The beauty of the model lies in the fact that the tuple space guarantees atomic operations and periodically cleans up old tuples. Also, reading operations match a tuple on:

  1. the length of the requested and available tuples
  2. the matching (exact value, regular expressions, …) of certain elements of the tuple.

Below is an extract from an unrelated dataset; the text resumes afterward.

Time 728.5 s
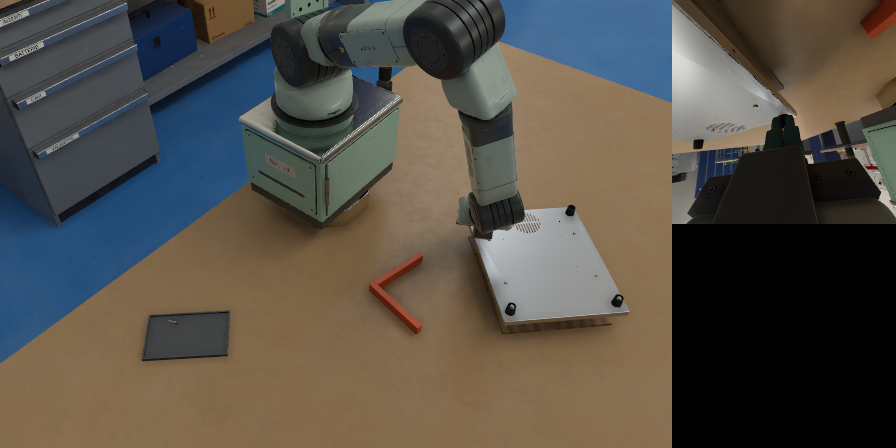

I have put together a first Ruby program that reads text from the console, and writes tuples whenever a line is entered. The other program takes every new tuple that is emitted.

emitter.rb

#!/usr/bin/env ruby
 
require 'drb/drb'
require 'rinda/ring'
require 'rinda/tuplespace'
 
DRb.start_service
 
tuple_space = Rinda::TupleSpace.new
ring_server = Rinda::RingServer.new tuple_space
 
while true
  tuple_space.write [:message, gets]
end

receiver.rb

#!/usr/bin/env ruby
 
require 'drb/drb'
require 'rinda/ring'
require 'rinda/tuplespace'
 
DRb.start_service
 
tuple_space = Rinda::RingFinger.primary
 
while true
  puts tuple_space.take([:message, nil])[1]
end

What I really like is the simplicity of the code, thanks to the cleanness of Linda and the elegance of Ruby :-) The other thing is that DRb is such a straightforward way to use distributed objects in Ruby…

BTW there is a Java implementation of this paradigm called JavaSpaces.